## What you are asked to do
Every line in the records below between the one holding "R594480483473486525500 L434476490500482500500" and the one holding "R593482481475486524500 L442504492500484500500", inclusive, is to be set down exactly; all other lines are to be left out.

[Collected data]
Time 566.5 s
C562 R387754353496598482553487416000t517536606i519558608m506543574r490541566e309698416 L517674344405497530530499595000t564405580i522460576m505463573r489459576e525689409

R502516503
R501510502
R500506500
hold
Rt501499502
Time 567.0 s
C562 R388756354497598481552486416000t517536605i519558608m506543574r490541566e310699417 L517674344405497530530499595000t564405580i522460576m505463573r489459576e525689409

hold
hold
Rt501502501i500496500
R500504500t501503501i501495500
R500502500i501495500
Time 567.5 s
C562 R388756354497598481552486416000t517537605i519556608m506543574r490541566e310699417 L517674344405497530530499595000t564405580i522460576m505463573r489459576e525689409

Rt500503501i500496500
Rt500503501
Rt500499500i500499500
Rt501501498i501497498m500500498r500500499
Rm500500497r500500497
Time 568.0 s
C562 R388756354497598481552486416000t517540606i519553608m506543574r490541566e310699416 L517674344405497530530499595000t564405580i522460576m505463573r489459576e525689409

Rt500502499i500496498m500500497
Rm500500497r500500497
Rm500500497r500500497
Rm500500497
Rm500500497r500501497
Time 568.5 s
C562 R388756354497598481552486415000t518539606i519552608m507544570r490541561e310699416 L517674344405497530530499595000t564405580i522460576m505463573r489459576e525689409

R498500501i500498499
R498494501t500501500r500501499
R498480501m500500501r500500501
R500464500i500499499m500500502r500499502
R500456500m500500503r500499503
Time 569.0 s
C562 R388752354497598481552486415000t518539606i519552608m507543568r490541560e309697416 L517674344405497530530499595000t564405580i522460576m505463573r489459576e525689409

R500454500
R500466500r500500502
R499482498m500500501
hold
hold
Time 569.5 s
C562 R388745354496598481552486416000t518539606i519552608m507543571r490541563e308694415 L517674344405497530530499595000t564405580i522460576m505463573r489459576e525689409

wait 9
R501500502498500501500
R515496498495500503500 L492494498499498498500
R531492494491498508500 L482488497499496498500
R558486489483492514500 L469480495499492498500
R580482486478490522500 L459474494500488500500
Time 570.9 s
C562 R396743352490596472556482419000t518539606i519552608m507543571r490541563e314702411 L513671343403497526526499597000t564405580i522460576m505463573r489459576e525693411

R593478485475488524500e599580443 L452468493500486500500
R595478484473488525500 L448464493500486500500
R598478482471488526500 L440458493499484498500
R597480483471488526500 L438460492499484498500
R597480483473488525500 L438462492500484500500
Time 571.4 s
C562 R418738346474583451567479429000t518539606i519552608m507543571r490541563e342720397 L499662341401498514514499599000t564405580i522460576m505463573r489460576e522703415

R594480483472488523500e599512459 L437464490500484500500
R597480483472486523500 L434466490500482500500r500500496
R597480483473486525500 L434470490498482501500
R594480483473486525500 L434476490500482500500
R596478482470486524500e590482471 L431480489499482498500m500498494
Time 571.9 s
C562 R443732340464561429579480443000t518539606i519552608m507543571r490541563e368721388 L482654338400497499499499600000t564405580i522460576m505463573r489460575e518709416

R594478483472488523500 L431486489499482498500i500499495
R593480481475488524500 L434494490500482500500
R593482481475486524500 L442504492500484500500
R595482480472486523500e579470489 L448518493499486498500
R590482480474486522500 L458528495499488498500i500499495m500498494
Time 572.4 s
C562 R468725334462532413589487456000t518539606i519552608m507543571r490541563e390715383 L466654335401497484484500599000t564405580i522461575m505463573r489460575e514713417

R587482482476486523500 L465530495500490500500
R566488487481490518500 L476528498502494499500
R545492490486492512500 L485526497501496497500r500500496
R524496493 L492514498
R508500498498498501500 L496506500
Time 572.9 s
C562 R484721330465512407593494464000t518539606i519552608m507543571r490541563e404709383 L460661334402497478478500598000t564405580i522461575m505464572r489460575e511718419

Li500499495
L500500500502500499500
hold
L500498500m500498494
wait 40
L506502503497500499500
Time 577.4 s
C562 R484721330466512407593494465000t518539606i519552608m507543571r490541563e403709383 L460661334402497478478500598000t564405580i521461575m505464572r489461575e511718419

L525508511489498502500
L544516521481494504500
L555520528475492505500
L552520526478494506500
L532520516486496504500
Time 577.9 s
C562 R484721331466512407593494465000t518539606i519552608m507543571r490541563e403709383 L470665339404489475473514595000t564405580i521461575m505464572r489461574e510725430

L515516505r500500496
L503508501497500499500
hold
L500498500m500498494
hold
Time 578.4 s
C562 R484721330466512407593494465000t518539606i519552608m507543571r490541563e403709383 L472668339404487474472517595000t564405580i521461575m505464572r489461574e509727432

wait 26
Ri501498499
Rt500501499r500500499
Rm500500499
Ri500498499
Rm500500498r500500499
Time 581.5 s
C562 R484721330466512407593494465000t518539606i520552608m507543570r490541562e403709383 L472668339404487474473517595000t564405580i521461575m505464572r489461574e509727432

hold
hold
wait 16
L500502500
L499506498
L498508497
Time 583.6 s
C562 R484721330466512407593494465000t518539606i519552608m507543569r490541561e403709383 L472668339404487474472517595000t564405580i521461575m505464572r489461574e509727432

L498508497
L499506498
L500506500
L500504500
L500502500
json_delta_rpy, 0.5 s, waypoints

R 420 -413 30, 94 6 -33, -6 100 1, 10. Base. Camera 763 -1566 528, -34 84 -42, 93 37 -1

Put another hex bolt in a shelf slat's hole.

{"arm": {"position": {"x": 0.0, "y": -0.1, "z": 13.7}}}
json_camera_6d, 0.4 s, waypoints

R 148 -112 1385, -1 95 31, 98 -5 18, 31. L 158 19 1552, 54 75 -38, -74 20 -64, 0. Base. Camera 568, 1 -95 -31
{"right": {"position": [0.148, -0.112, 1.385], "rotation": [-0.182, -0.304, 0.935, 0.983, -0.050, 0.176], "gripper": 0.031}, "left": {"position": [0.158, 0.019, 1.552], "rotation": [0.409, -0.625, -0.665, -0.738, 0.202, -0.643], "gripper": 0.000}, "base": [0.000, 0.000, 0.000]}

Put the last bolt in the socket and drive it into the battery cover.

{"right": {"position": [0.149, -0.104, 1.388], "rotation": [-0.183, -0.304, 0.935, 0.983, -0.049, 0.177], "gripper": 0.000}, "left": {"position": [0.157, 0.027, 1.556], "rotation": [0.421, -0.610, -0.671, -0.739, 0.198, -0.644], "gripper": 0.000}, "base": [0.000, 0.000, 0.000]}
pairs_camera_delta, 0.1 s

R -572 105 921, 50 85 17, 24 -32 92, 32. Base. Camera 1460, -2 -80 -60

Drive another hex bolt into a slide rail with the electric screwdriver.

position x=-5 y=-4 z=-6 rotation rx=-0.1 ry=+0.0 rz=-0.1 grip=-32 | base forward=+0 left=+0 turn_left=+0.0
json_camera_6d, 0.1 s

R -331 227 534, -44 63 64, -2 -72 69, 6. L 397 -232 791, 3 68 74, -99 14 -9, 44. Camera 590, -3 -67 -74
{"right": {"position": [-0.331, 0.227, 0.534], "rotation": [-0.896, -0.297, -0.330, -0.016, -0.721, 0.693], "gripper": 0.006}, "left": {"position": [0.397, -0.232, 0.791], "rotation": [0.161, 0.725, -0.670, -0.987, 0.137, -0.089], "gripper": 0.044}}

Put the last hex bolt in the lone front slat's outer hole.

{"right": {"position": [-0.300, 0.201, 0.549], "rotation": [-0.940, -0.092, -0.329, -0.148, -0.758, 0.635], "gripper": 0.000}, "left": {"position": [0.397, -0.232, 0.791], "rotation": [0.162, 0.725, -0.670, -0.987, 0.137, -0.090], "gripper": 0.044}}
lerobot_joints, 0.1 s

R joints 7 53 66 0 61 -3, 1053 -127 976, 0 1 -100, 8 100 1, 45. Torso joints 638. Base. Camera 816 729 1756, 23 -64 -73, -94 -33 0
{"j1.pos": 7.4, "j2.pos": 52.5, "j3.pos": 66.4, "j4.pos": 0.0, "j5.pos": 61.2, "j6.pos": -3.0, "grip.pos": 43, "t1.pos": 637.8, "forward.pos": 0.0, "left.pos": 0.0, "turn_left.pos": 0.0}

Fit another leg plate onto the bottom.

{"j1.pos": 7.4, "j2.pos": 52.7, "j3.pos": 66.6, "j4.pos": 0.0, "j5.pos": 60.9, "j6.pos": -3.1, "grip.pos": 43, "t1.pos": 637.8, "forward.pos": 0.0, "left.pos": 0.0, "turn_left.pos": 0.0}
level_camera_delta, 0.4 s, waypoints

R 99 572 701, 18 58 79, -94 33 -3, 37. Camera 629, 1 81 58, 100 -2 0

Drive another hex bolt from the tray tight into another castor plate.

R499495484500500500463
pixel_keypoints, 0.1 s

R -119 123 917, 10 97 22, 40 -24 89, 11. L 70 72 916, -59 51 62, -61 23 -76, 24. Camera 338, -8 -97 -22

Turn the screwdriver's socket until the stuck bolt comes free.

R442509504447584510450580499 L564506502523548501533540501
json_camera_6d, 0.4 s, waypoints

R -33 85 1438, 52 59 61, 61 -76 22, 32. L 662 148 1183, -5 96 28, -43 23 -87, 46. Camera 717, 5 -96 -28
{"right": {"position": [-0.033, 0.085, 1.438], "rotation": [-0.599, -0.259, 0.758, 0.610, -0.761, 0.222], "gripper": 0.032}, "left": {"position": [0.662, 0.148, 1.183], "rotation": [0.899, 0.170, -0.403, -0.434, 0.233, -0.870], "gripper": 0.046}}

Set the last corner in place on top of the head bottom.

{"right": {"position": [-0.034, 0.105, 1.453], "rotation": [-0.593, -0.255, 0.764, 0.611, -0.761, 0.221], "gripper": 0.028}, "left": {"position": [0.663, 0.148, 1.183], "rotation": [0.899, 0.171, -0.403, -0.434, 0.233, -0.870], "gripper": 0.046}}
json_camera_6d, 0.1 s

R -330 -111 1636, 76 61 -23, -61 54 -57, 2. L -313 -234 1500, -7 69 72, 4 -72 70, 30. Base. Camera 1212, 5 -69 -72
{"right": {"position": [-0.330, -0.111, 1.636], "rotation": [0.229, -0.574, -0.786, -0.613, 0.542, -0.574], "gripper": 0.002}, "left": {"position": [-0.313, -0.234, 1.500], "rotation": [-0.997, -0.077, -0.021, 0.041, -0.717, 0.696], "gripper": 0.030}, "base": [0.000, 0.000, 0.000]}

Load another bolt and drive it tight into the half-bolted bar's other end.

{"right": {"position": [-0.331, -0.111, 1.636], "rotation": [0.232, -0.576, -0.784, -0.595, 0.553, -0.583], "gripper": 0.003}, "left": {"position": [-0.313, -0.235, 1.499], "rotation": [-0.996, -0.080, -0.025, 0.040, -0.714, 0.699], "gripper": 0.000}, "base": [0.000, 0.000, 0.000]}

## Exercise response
R594480483473486525500 L434476490500482500500
R596478482470486524500e590482471 L431480489499482498500m500498494
Time 571.9 s
C562 R443732340464561429579480443000t518539606i519552608m507543571r490541563e368721388 L482654338400497499499499600000t564405580i522460576m505463573r489460575e518709416

R594478483472488523500 L431486489499482498500i500499495
R593480481475488524500 L434494490500482500500
R593482481475486524500 L442504492500484500500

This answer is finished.